The see-through mirror 23 is a curved plate-shaped optical member that functions as a concave surface mirror, and reflects the image light ML incident from the prism mirror 22 via the plate-shaped optical element 28 toward the pupil position PP. That is, the see-through mirror 23 is a reflection portion that reflects the image light ML toward the pupil position PP. The see-through mirror 23 covers the pupil position PP at which the eye EY or the pupil is disposed, has a concave shape toward the pupil position PP, and has a convex shape toward the outside. The see-through mirror 23 is a mirror plate having a structure in which a mirror film 23c is formed on a front surface or a back surface of a plate-shaped body 23b. The reflection surface 23a of the see-through mirror 23 has transmissive properties. The outside light OL that has passed through the see-through mirror 23 and a support plate 41 therearound is also incident on the pupil position PP. That is, the user US wearing the head-mounted display device 200 can observe a virtual image by the image light ML superimposed on the outside image.

In the above description, the optical surface constituting the projection lens 21, the prism mirror 22, the plate-shaped optical element 28, and the see-through mirror 23 includes a free-curved surface. At least a portion of the optical surface can be replaced with a non-spherical surface or a spherical surface.

The imaging optical system 20 is an off-axis optical system OS due to the see-through mirror 23 being a concave mirror and the like. In the case of the present embodiment, the projection lens 21, the prism mirror 22, the plate-shaped optical element 28, and the see-through mirror 23 are disposed to be non-axisymmetric and have a non-axisymmetric optical surface. In this imaging optical system 20, that is, the off-axis optical system OS, an optical axis AX is bent such that the optical axis AX extends along an off-axis surface (a surface parallel to the Y-Z plane) corresponding to the paper surface. In this imaging optical system 20, the optical axis AX is bent in the off-axis surface parallel to the Y-Z plane, and thus the optical elements 21, 22, and 23 are arranged along the off-axis surface. The imaging optical system 20 includes optical axis portions AX1, AX2, and AX3 that are disposed along the off-axis surface (the surface parallel to the Y-Z plane), which is a reference surface extending in the longitudinal direction, and that are inclined relative to each other before and after the reflection surface. The optical axis AX as a whole extends along an optical path of the main beams emitted from the center of the display element 11a and passes through the center of the eye ring ER or the pupil corresponding to the eye point. When seen in a cross section parallel to the Y-Z plane, with the plurality of optical axis portions AX1, AX2, and AX3, the optical axis AX is disposed in a Z shape. That is, in the off-axis surface parallel to the Y-Z plane, an optical path P1 from the projection lens 21 to the inner reflection surface 22b, an optical path P2 from the inner reflection surface 22b to the see-through mirror 23, and an optical path P3 from the see-through mirror 23 to the pupil position PP are bent in two stages in a Z shape.

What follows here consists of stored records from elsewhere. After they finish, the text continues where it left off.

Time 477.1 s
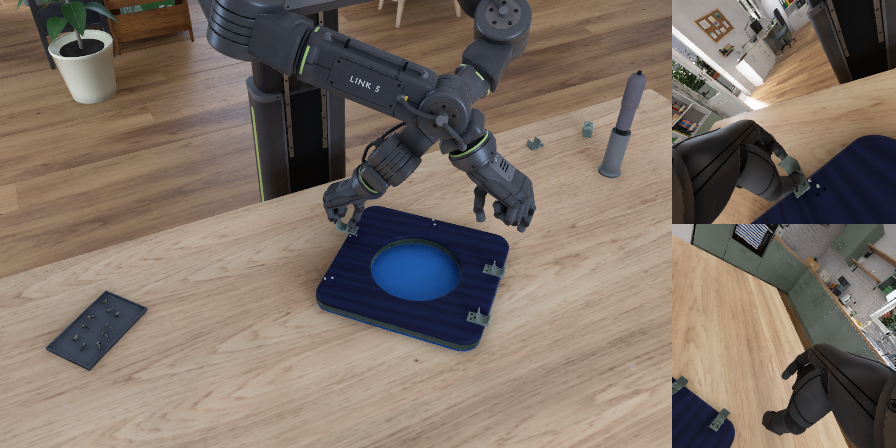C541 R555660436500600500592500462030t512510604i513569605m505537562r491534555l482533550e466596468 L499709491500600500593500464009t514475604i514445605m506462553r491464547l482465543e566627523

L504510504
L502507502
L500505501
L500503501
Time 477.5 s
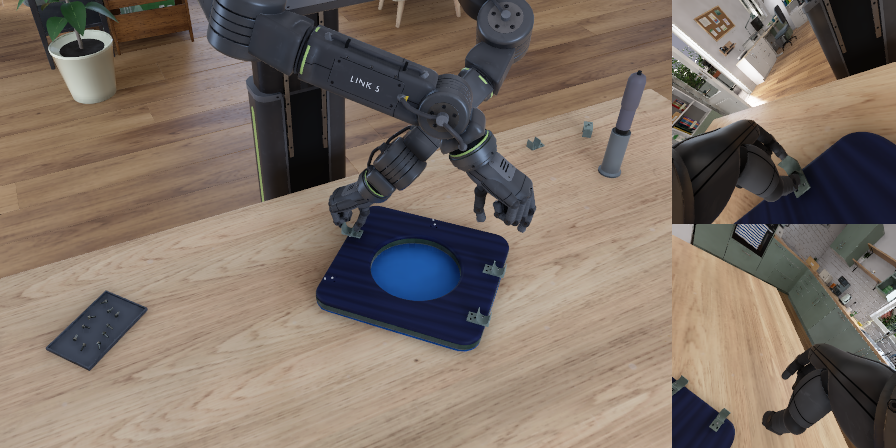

In the example described above illustrated in FIG. 16, the prism mirror 22, which is an optical member, is provided between the first display element 11a as the image light-emitting portion and the intermediate image of the image light ML in the optical path of the image light ML.

Note that in the examples described above, configuring the diameter of the eye ring as approximately 6 mm, for example, can be considered. Furthermore, in the case of a disposition such as that illustrated in the drawings (e.g., FIG. 3 and the like), it is assumed that approximately 6 mm can be secured as the adjustable width in the eye distance adjustment system WA. In this case, an eye width difference of up to approximately 12 mm in total can be accommodated.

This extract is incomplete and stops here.